Orita Sumihisa, Nakajima Takao, Konno Kenta, Inage Kazuhide, Sainoh Takeshi, Fujimoto Kazuki, Sato Jun, Shiga Yasuhiro, Kanamoto Hirohito, Abe Koki, Inoue Masahiro, Kinoshita Hideyuki, Norimoto Masaki, Umimura Tomotaka, Aoki Yasuchika, Nakamura Junichi, Matsuura Yusuke, Kubota Go, Eguchi Yawara, Hynes Richard A, Akazawa Tsutomu, Suzuki Miyako, Takahashi Kazuhisa, Ohtori Seiji
Department of Orthopaedic Surgery, Graduate School of Medicine, Chiba University, Chiba, Japan.
Department of Orthopedic Surgery, Nippon Medical School, Chiba Hokusoh Hospital, Inzai, Chiba, Japan.
Spine Surg Relat Res. 2018 Jan 27;2(1):86-92. doi: 10.22603/ssrr.2017-0035. eCollection 2018.
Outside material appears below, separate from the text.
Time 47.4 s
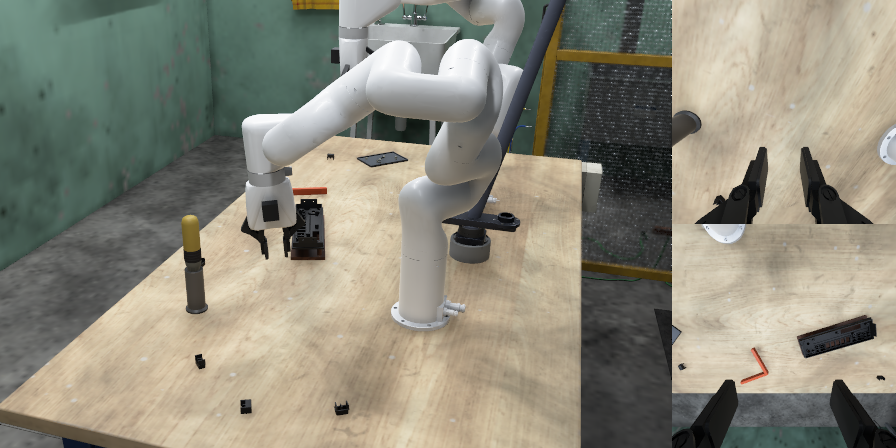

Failed spinal fusion surgery sometimes requires salvage surgery when symptomatic, especially with postsurgical decrease in intervertebral disc height followed by foraminal stenosis. For such cases, an anterior approach to lumbar lateral interbody fusion (LLIF) provides safe, direct access to the pathological disc space and a potential improvement in the fusion rate. One LLIF approach, oblique lateral interbody fusion (OLIF), targets the oblique lateral window of the intervertebral discs to achieve successful lateral interbody fusion. The current technical note describes spinal revision surgery using the OLIF procedure.
The subjects were patients with leg pain and/or lower back pain derived from decreased intervertebral height followed by foraminal stenosis due to failed spinal fusion surgery. These patients underwent additional OLIF surgery and posterior fusion with no additional posterior direct decompression. Their outcomes were evaluated using the Japanese Orthopaedic Association (JOA) scores at baseline and final follow-up. Bony union was also evaluated using computed tomography images at final follow-up. Six subjects were evaluated, with two representative cases described in detail. Four patients had an adjacent segment disorder, and the other two patients had pseudarthrosis due to postoperative infection. The mean JOA score improved from 5.7 ± 5.4 to 21.2 ± 2.3, with a mean recovery rate of 65.0%. All cases showed intervertebral bony union.
We introduced a salvage strategy for failed posterior spine fusion surgery cases using the OLIF procedure. Patients effectively achieved recovered intervertebral and foraminal height with no additional posterior direct decompression.
脊柱融合手术失败有时在出现症状时需要进行挽救性手术,尤其是术后椎间盘高度降低并继发椎间孔狭窄的情况。对于此类病例,腰椎外侧椎间融合术(LLIF)的前路入路可安全、直接地进入病变椎间盘间隙,并可能提高融合率。一种LLIF入路,即斜外侧椎间融合术(OLIF),通过靶向椎间盘的斜外侧窗口来实现成功的外侧椎间融合。本技术说明介绍了使用OLIF手术进行的脊柱翻修手术。
研究对象为因脊柱融合手术失败导致椎间盘高度降低并继发椎间孔狭窄而出现腿痛和/或腰痛的患者。这些患者接受了额外的OLIF手术和后路融合术,未进行额外的后路直接减压。在基线和最终随访时使用日本骨科协会(JOA)评分评估其结果。在最终随访时还使用计算机断层扫描图像评估骨融合情况。共评估了6名受试者,详细描述了2例代表性病例。4例患者存在相邻节段疾病,另外2例患者因术后感染出现假关节。JOA评分平均从5.7±5.4提高到21.2±2.3,平均恢复率为65.0%。所有病例均显示椎间骨融合。
我们介绍了一种使用OLIF手术对后路脊柱融合手术失败病例的挽救策略。患者在未进行额外后路直接减压的情况下有效地恢复了椎间和椎间孔高度。